Intimate revelations have long served as the linchpins of Crutchfield’s finest songs.
Two years ago, Katie Crutchfield reflected on Lucinda Williams’ Car Wheels on a Gravel Road, which the Waxahatchee frontwoman declared her “favorite album of all time,” on its 20th anniversary. “Her words are simple, her phrases are short but they fill you up juxtaposing truth and fable,” Crutchfield wrote. Likewise, Crutchfield’s words are simple and her phrases are short, but also like Williams, she sings her stories in a way that can make you feel like a character in them. Even if they haven’t shared Crutchfield’s specific experiences, most people can relate to the universal emotional themes expressed in her songs. You’ve likely felt what she’s felt, whether it’s anxiety or ennui or heartbreak. On Saint Cloud, her dazzling fifth record as Waxahatchee, Crutchfield turns over a new leaf, writing about forgiveness and self-healing. The result is the best album of her career, and arguably the best album of the year so far.
From its first moments, Saint Cloud announces itself as a much different beast than its predecessor, Out in the Storm. Gone are the tempestuous, overdriven riffs that recalled Neil Young and ‘90s indie rock; in their place are twangy guitars and gentle pianos, both of the acoustic and electric variety. With its burbling synthesizer and drums so puffy you could practically use them as a pillow, opener “Oxbow” sounds closer to country than anything Crutchfield has previously laid to tape, but she remains as warm as ever, especially as she sings the song’s final line—“I want it all”—over and over again like a mantra.
It’s a line that “communicate[s] a struggle,” yet feels “hopeful and big and beautiful,” as Crutchfield told Pitchfork in a song-by-song breakdown of Saint Cloud. There are times on the album when Crutchfield’s lyrics feel more vulnerable than hopeful or big. Saint Cloud is her first album since she quit drinking in 2018, and the struggles that come with that change—not just staying sober, but making peace with herself—is all over the lyric sheet. “I get so angry, baby, at something you might say,” she sings on “Lilacs,” a sparkling country-rock standout. She puts the worst of herself on display on “Hell” and “War,” vowing “I’ll put you through hell” and “I’ll keep lying to myself/ …I’m in a war with myself.” And yet, “Lilacs,” “Hell” and “War” pair those ugly thoughts with gorgeous instrumentation.

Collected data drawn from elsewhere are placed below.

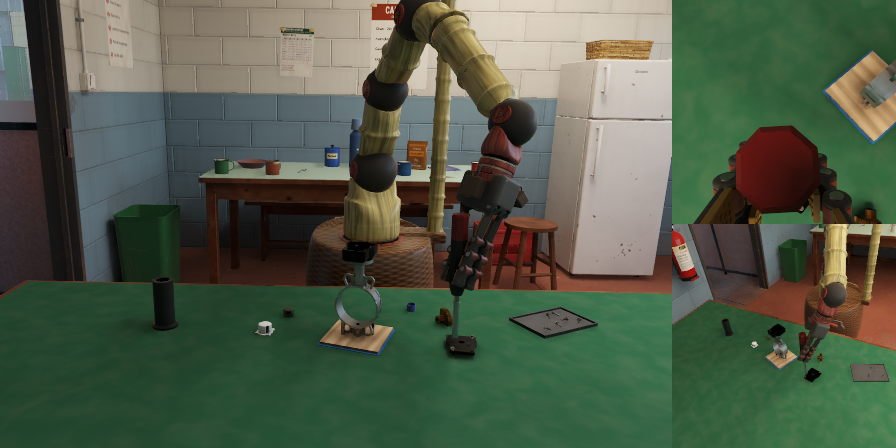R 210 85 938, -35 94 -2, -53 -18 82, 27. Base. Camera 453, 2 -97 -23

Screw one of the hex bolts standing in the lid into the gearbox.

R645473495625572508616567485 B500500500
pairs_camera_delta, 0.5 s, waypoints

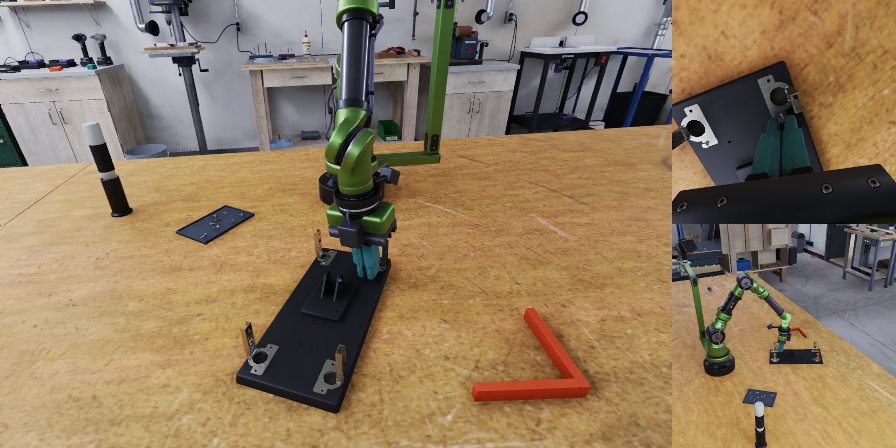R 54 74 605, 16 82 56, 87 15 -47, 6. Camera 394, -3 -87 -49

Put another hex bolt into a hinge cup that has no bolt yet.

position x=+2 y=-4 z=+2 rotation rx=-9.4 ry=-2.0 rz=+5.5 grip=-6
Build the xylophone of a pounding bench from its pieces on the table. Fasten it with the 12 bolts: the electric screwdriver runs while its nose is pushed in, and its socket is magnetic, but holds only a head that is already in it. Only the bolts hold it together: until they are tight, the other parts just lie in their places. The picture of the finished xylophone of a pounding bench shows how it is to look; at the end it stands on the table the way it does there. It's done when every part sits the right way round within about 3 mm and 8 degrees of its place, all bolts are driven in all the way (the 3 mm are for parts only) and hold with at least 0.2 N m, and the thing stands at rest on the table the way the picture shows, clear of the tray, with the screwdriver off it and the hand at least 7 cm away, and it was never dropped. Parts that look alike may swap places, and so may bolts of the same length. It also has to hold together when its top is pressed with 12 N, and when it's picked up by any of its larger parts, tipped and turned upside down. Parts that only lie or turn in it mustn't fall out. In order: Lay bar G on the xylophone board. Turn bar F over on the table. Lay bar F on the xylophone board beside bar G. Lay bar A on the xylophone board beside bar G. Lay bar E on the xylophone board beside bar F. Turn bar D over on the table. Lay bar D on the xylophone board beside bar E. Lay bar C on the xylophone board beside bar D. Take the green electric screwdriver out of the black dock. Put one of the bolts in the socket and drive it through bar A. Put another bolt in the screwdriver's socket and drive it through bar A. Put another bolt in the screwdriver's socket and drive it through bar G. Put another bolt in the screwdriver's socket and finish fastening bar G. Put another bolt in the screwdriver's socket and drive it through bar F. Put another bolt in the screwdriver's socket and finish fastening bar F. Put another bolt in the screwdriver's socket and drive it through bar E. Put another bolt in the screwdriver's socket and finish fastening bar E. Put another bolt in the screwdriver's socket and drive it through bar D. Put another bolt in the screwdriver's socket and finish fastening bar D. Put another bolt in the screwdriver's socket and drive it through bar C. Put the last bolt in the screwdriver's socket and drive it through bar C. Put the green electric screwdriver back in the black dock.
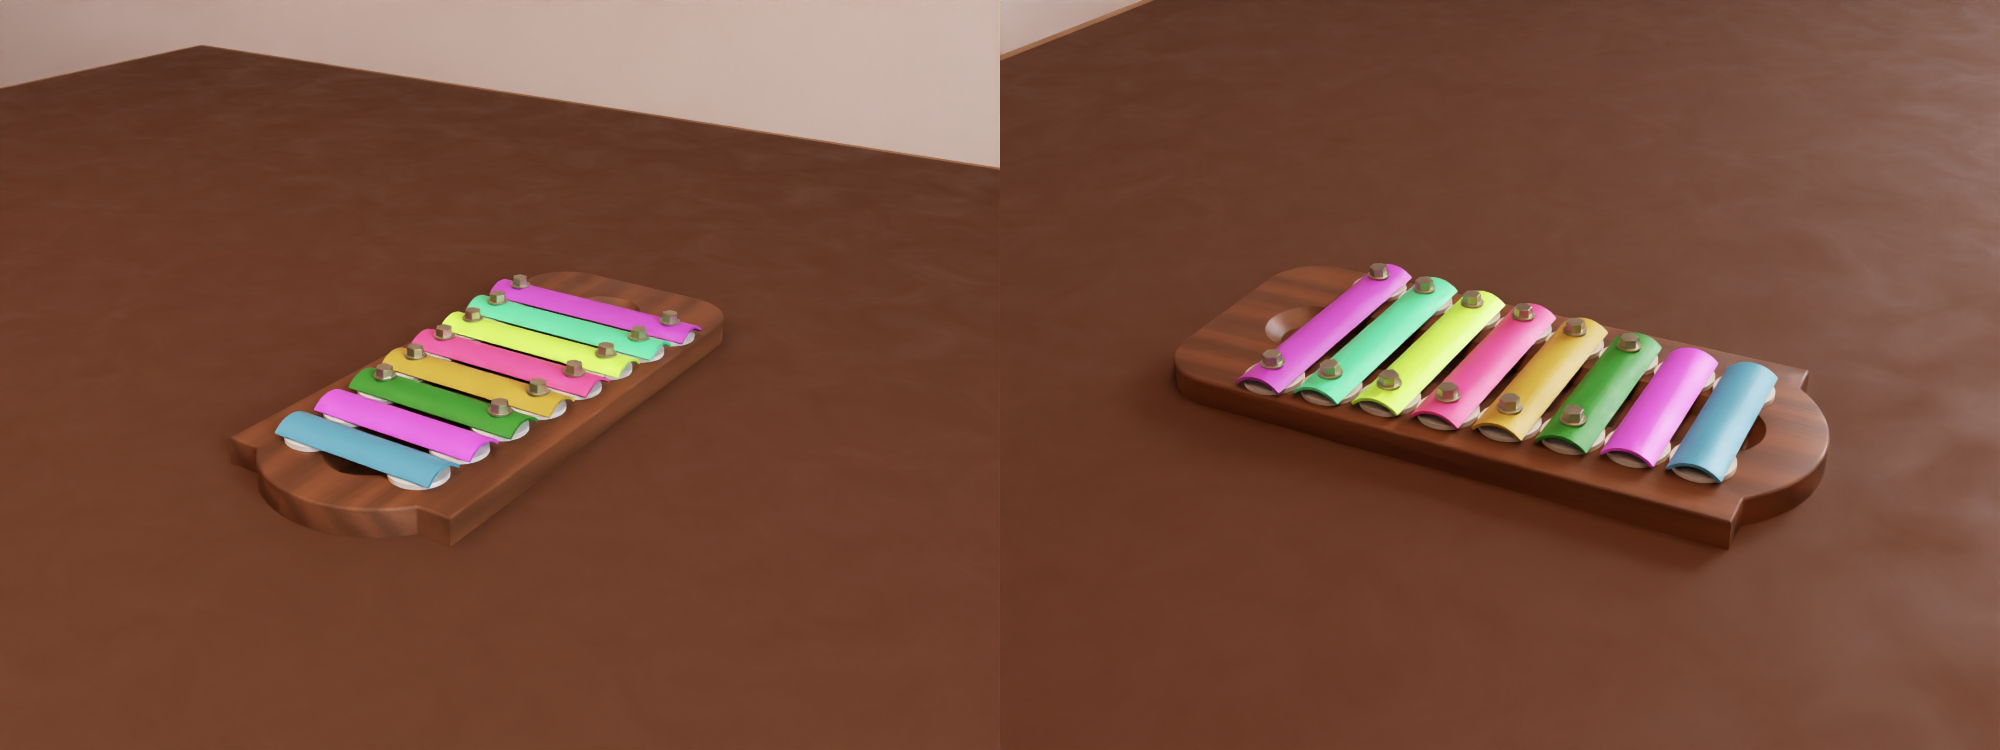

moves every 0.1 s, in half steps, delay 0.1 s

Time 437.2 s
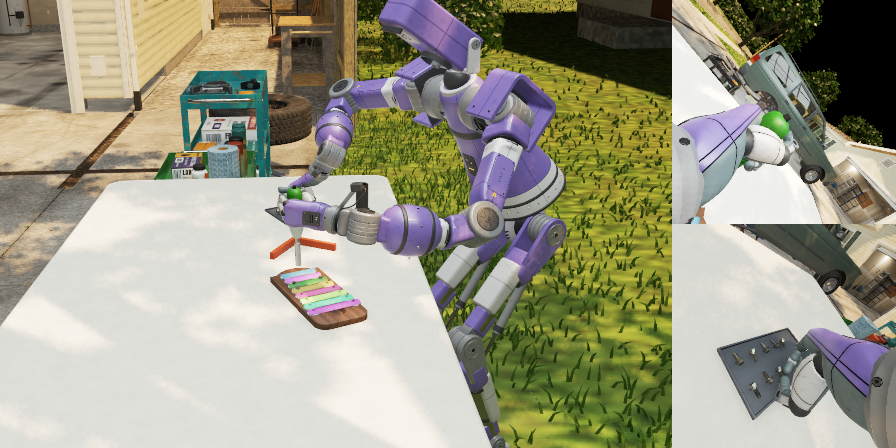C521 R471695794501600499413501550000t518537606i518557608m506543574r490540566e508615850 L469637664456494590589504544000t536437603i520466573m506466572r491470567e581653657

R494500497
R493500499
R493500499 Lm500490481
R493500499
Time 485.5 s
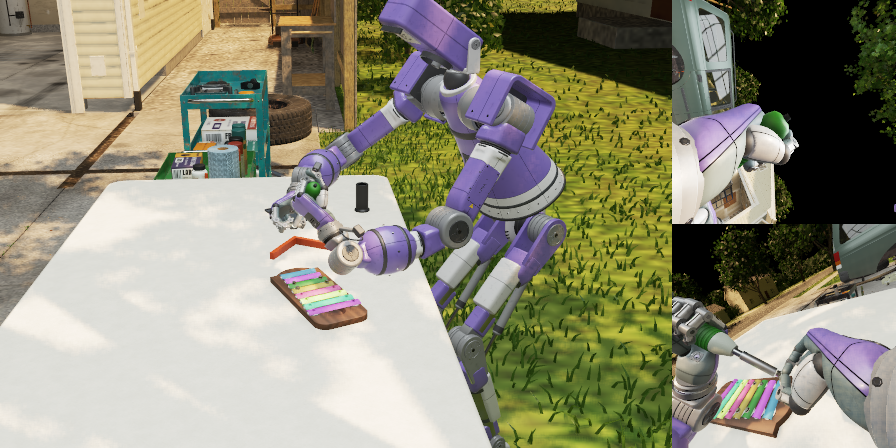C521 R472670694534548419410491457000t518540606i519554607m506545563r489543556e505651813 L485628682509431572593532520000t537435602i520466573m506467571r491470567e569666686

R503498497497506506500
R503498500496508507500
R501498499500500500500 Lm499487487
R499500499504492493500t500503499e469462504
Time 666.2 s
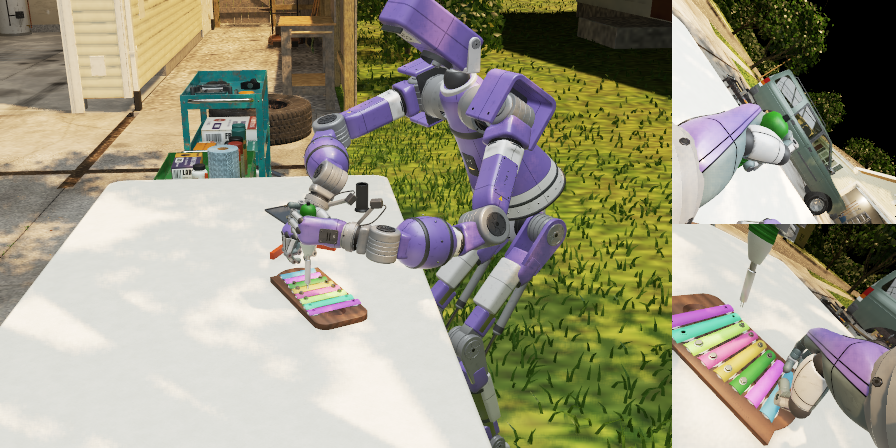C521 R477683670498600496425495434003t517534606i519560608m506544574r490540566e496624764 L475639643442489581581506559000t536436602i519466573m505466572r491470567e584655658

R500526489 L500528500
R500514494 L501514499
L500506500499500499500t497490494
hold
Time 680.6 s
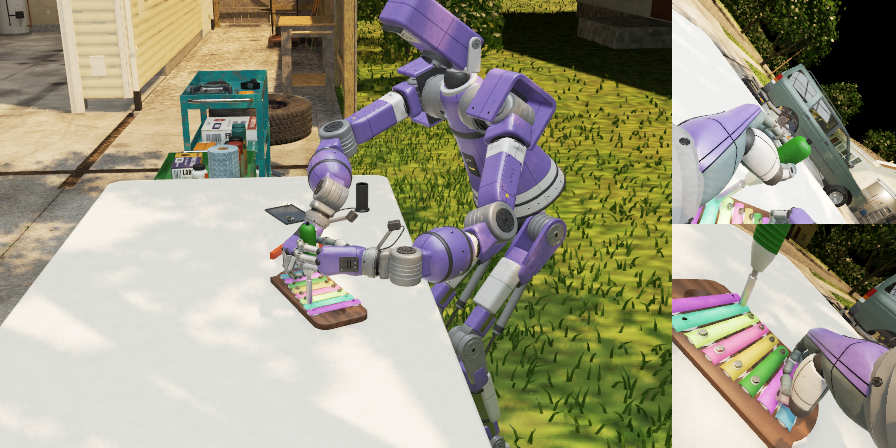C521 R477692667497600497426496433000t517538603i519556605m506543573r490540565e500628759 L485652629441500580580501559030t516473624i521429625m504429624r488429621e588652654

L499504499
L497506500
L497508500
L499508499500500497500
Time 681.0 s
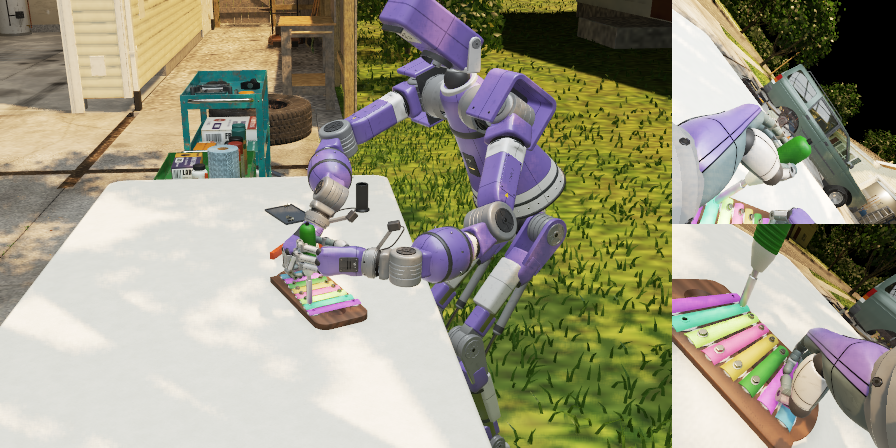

Of course, Saint Cloud’s hopeful and big moments are more than enough to take your breath away. Crutchfield has described “Can’t Do Much” as “an extremely unsentimental love song,” but she sings “I want you / All the time” and “Love you ‘til the day I die” with such earnestness that it feels like the listener is hearing them for the first time. “The Eye” is a slightly more sentimental love song, but it’ll likely be the first time you hear a line like “You watch me like I’m a jet stream / A scientific cryptogram lit up behind the sunbeam,” as vivid and cryptic as love itself. And on “Fire”—described as “an anthem for self-acceptance and self-love”—Crutchfield assures herself of what she could do if she could just love herself: “If I could love you unconditionally / I could iron out the edges of the darkest sky.”
Saint Cloud saves its best for last, with two of its final three songs ranking among the strongest that Crutchfield has ever written. From its first verse to its last, “Arkadelphia” paints an astonishingly intimate picture of Birmingham, where Crutchfield grew up—the American flags, the five-dollar bags of tomatoes, the deep red clay earth—and of a person she knows from there, who shared her struggle with addiction. Just as devastating is “Ruby Falls,” written for another friend, rendering his life and death in piercing, empathetic detail.
These intimate revelations have long served as the linchpins of Crutchfield’s finest songs. They don’t just take you to places you’ve never been and introduce you to people you’ve never met, they make those places and people feel familiar, like a life you could have lived. Saint Cloud marks Crutchfield’s evolution from gifted songwriter into masterful storyteller, standing shoulder to guitar-slung shoulder beside Lucinda Williams and Linda Ronstadt, Emmylou Harris and Dolly Parton. It is the sound of the rainbow that follows the storm.